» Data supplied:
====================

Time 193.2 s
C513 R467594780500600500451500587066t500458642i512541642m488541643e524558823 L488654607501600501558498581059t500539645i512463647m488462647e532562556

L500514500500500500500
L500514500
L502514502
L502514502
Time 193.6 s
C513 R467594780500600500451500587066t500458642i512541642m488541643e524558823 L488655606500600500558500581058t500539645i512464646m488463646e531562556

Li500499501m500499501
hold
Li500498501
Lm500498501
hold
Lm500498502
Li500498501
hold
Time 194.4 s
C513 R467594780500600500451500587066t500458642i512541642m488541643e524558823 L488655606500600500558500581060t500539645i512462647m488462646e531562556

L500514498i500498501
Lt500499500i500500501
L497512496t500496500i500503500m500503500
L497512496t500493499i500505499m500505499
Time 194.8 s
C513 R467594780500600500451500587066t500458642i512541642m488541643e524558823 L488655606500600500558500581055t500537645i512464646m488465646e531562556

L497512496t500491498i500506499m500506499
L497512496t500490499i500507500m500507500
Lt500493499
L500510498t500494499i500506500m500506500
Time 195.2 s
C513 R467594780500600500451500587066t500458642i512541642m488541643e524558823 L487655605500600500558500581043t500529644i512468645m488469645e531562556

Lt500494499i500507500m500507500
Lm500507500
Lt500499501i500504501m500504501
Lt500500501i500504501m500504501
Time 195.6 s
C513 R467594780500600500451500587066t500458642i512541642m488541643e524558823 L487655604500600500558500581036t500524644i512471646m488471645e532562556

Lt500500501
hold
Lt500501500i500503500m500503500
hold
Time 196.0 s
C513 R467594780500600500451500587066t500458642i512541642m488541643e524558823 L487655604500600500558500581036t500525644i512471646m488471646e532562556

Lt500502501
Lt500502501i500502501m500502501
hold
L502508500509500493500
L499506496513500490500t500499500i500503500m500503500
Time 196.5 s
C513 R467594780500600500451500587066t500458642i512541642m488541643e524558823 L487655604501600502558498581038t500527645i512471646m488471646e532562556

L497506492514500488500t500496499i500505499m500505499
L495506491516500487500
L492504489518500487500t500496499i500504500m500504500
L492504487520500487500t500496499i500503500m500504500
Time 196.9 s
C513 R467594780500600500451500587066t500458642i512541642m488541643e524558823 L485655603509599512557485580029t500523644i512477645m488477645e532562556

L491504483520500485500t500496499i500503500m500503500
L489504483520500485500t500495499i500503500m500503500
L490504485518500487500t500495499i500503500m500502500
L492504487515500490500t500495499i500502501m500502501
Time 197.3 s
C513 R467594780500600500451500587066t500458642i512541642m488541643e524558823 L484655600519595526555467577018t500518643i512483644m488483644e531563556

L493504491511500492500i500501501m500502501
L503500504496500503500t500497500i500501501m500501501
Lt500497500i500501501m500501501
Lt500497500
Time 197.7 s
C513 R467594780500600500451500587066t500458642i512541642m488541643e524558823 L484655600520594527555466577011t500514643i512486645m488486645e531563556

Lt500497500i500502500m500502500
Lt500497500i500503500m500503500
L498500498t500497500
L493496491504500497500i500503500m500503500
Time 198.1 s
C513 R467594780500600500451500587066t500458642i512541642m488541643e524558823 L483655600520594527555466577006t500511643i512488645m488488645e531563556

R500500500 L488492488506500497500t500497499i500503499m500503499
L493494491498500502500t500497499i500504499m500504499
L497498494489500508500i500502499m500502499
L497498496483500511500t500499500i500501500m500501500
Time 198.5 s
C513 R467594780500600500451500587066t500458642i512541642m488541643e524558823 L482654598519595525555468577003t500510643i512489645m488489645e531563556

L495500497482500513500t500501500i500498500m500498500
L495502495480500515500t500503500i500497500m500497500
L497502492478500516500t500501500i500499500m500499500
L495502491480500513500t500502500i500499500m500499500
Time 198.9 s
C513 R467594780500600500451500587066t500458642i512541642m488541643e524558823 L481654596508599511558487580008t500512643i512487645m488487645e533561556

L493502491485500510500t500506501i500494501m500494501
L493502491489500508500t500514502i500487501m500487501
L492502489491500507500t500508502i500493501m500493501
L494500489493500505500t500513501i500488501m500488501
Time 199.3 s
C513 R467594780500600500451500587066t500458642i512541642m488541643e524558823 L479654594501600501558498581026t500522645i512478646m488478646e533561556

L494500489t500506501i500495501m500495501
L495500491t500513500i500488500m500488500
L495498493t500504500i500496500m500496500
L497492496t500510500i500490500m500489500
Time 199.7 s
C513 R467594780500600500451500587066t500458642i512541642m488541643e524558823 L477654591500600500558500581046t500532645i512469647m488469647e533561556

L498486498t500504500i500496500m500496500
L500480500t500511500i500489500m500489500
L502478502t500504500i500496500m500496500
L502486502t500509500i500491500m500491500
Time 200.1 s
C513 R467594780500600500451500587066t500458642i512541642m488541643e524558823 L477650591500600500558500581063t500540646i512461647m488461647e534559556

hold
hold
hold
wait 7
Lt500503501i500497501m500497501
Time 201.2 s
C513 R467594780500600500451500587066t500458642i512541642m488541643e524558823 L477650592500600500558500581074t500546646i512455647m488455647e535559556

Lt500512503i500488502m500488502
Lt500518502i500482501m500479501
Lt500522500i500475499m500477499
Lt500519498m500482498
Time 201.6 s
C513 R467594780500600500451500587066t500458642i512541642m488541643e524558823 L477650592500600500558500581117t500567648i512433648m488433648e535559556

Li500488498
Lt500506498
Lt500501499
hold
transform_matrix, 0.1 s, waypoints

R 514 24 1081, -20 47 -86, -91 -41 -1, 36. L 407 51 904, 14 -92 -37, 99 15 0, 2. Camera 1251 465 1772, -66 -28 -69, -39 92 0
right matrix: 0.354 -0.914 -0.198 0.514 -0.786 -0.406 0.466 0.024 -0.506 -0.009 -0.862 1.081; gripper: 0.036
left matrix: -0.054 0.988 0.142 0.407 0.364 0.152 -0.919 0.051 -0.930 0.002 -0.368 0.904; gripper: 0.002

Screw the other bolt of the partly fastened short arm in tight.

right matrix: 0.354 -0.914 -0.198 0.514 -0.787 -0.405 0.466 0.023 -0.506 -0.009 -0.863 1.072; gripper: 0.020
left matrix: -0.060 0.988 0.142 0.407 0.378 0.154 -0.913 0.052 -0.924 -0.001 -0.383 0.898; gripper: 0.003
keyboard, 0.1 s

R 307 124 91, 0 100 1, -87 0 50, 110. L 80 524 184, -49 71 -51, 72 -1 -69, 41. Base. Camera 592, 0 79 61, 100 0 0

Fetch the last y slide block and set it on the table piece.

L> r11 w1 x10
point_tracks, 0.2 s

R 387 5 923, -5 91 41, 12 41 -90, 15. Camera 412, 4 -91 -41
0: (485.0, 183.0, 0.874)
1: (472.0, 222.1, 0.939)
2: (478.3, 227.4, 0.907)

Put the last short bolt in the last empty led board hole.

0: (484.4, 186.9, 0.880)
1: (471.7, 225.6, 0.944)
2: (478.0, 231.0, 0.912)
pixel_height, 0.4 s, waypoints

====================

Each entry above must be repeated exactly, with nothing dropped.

Time 193.2 s
C513 R467594780500600500451500587066t500458642i512541642m488541643e524558823 L488654607501600501558498581059t500539645i512463647m488462647e532562556

L500514500500500500500
L500514500
L502514502
L502514502
Time 193.6 s
C513 R467594780500600500451500587066t500458642i512541642m488541643e524558823 L488655606500600500558500581058t500539645i512464646m488463646e531562556

Li500499501m500499501
hold
Li500498501
Lm500498501
hold
Lm500498502
Li500498501
hold
Time 194.4 s
C513 R467594780500600500451500587066t500458642i512541642m488541643e524558823 L488655606500600500558500581060t500539645i512462647m488462646e531562556

L500514498i500498501
Lt500499500i500500501
L497512496t500496500i500503500m500503500
L497512496t500493499i500505499m500505499
Time 194.8 s
C513 R467594780500600500451500587066t500458642i512541642m488541643e524558823 L488655606500600500558500581055t500537645i512464646m488465646e531562556

L497512496t500491498i500506499m500506499
L497512496t500490499i500507500m500507500
Lt500493499
L500510498t500494499i500506500m500506500
Time 195.2 s
C513 R467594780500600500451500587066t500458642i512541642m488541643e524558823 L487655605500600500558500581043t500529644i512468645m488469645e531562556

Lt500494499i500507500m500507500
Lm500507500
Lt500499501i500504501m500504501
Lt500500501i500504501m500504501
Time 195.6 s
C513 R467594780500600500451500587066t500458642i512541642m488541643e524558823 L487655604500600500558500581036t500524644i512471646m488471645e532562556

Lt500500501
hold
Lt500501500i500503500m500503500
hold
Time 196.0 s
C513 R467594780500600500451500587066t500458642i512541642m488541643e524558823 L487655604500600500558500581036t500525644i512471646m488471646e532562556

Lt500502501
Lt500502501i500502501m500502501
hold
L502508500509500493500
L499506496513500490500t500499500i500503500m500503500
Time 196.5 s
C513 R467594780500600500451500587066t500458642i512541642m488541643e524558823 L487655604501600502558498581038t500527645i512471646m488471646e532562556

L497506492514500488500t500496499i500505499m500505499
L495506491516500487500
L492504489518500487500t500496499i500504500m500504500
L492504487520500487500t500496499i500503500m500504500
Time 196.9 s
C513 R467594780500600500451500587066t500458642i512541642m488541643e524558823 L485655603509599512557485580029t500523644i512477645m488477645e532562556

L491504483520500485500t500496499i500503500m500503500
L489504483520500485500t500495499i500503500m500503500
L490504485518500487500t500495499i500503500m500502500
L492504487515500490500t500495499i500502501m500502501
Time 197.3 s
C513 R467594780500600500451500587066t500458642i512541642m488541643e524558823 L484655600519595526555467577018t500518643i512483644m488483644e531563556

L493504491511500492500i500501501m500502501
L503500504496500503500t500497500i500501501m500501501
Lt500497500i500501501m500501501
Lt500497500
Time 197.7 s
C513 R467594780500600500451500587066t500458642i512541642m488541643e524558823 L484655600520594527555466577011t500514643i512486645m488486645e531563556

Lt500497500i500502500m500502500
Lt500497500i500503500m500503500
L498500498t500497500
L493496491504500497500i500503500m500503500
Time 198.1 s
C513 R467594780500600500451500587066t500458642i512541642m488541643e524558823 L483655600520594527555466577006t500511643i512488645m488488645e531563556

R500500500 L488492488506500497500t500497499i500503499m500503499
L493494491498500502500t500497499i500504499m500504499
L497498494489500508500i500502499m500502499
L497498496483500511500t500499500i500501500m500501500
Time 198.5 s
C513 R467594780500600500451500587066t500458642i512541642m488541643e524558823 L482654598519595525555468577003t500510643i512489645m488489645e531563556

L495500497482500513500t500501500i500498500m500498500
L495502495480500515500t500503500i500497500m500497500
L497502492478500516500t500501500i500499500m500499500
L495502491480500513500t500502500i500499500m500499500
Time 198.9 s
C513 R467594780500600500451500587066t500458642i512541642m488541643e524558823 L481654596508599511558487580008t500512643i512487645m488487645e533561556

L493502491485500510500t500506501i500494501m500494501
L493502491489500508500t500514502i500487501m500487501
L492502489491500507500t500508502i500493501m500493501
L494500489493500505500t500513501i500488501m500488501
Time 199.3 s
C513 R467594780500600500451500587066t500458642i512541642m488541643e524558823 L479654594501600501558498581026t500522645i512478646m488478646e533561556

L494500489t500506501i500495501m500495501
L495500491t500513500i500488500m500488500
L495498493t500504500i500496500m500496500
L497492496t500510500i500490500m500489500
Time 199.7 s
C513 R467594780500600500451500587066t500458642i512541642m488541643e524558823 L477654591500600500558500581046t500532645i512469647m488469647e533561556

L498486498t500504500i500496500m500496500
L500480500t500511500i500489500m500489500
L502478502t500504500i500496500m500496500
L502486502t500509500i500491500m500491500
Time 200.1 s
C513 R467594780500600500451500587066t500458642i512541642m488541643e524558823 L477650591500600500558500581063t500540646i512461647m488461647e534559556

hold
hold
hold
wait 7
Lt500503501i500497501m500497501
Time 201.2 s
C513 R467594780500600500451500587066t500458642i512541642m488541643e524558823 L477650592500600500558500581074t500546646i512455647m488455647e535559556

Lt500512503i500488502m500488502
Lt500518502i500482501m500479501
Lt500522500i500475499m500477499
Lt500519498m500482498
Time 201.6 s
C513 R467594780500600500451500587066t500458642i512541642m488541643e524558823 L477650592500600500558500581117t500567648i512433648m488433648e535559556

Li500488498
Lt500506498
Lt500501499
hold
transform_matrix, 0.1 s, waypoints

R 514 24 1081, -20 47 -86, -91 -41 -1, 36. L 407 51 904, 14 -92 -37, 99 15 0, 2. Camera 1251 465 1772, -66 -28 -69, -39 92 0
right matrix: 0.354 -0.914 -0.198 0.514 -0.786 -0.406 0.466 0.024 -0.506 -0.009 -0.862 1.081; gripper: 0.036
left matrix: -0.054 0.988 0.142 0.407 0.364 0.152 -0.919 0.051 -0.930 0.002 -0.368 0.904; gripper: 0.002

Screw the other bolt of the partly fastened short arm in tight.

right matrix: 0.354 -0.914 -0.198 0.514 -0.787 -0.405 0.466 0.023 -0.506 -0.009 -0.863 1.072; gripper: 0.020
left matrix: -0.060 0.988 0.142 0.407 0.378 0.154 -0.913 0.052 -0.924 -0.001 -0.383 0.898; gripper: 0.003
keyboard, 0.1 s

R 307 124 91, 0 100 1, -87 0 50, 110. L 80 524 184, -49 71 -51, 72 -1 -69, 41. Base. Camera 592, 0 79 61, 100 0 0

Fetch the last y slide block and set it on the table piece.

L> r11 w1 x10
point_tracks, 0.2 s

R 387 5 923, -5 91 41, 12 41 -90, 15. Camera 412, 4 -91 -41
0: (485.0, 183.0, 0.874)
1: (472.0, 222.1, 0.939)
2: (478.3, 227.4, 0.907)

Put the last short bolt in the last empty led board hole.

0: (484.4, 186.9, 0.880)
1: (471.7, 225.6, 0.944)
2: (478.0, 231.0, 0.912)
pixel_height, 0.4 s, waypoints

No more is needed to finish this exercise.